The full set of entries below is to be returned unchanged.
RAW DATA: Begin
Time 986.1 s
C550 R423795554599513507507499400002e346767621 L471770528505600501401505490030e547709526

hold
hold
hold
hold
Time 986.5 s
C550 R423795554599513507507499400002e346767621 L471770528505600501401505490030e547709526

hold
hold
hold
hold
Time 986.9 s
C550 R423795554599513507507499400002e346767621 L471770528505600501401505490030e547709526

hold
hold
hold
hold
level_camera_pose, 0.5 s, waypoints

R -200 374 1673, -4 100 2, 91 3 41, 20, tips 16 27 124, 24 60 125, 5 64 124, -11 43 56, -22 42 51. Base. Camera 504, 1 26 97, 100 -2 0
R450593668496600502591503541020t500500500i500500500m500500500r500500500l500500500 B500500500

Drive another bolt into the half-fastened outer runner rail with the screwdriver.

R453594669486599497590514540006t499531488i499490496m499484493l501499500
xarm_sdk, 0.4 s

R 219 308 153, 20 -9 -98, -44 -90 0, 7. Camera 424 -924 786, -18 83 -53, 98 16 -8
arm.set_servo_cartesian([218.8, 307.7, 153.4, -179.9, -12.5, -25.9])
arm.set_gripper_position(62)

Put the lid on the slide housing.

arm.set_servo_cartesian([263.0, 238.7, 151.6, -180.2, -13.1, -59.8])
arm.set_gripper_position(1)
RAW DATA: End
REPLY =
Time 986.1 s
C550 R423795554599513507507499400002e346767621 L471770528505600501401505490030e547709526

hold
hold
hold
hold
Time 986.5 s
C550 R423795554599513507507499400002e346767621 L471770528505600501401505490030e547709526

hold
hold
hold
hold
Time 986.9 s
C550 R423795554599513507507499400002e346767621 L471770528505600501401505490030e547709526

hold
hold
hold
hold
level_camera_pose, 0.5 s, waypoints

R -200 374 1673, -4 100 2, 91 3 41, 20, tips 16 27 124, 24 60 125, 5 64 124, -11 43 56, -22 42 51. Base. Camera 504, 1 26 97, 100 -2 0
R450593668496600502591503541020t500500500i500500500m500500500r500500500l500500500 B500500500

Drive another bolt into the half-fastened outer runner rail with the screwdriver.

R453594669486599497590514540006t499531488i499490496m499484493l501499500
xarm_sdk, 0.4 s

R 219 308 153, 20 -9 -98, -44 -90 0, 7. Camera 424 -924 786, -18 83 -53, 98 16 -8
arm.set_servo_cartesian([218.8, 307.7, 153.4, -179.9, -12.5, -25.9])
arm.set_gripper_position(62)

Put the lid on the slide housing.

arm.set_servo_cartesian([263.0, 238.7, 151.6, -180.2, -13.1, -59.8])
arm.set_gripper_position(1)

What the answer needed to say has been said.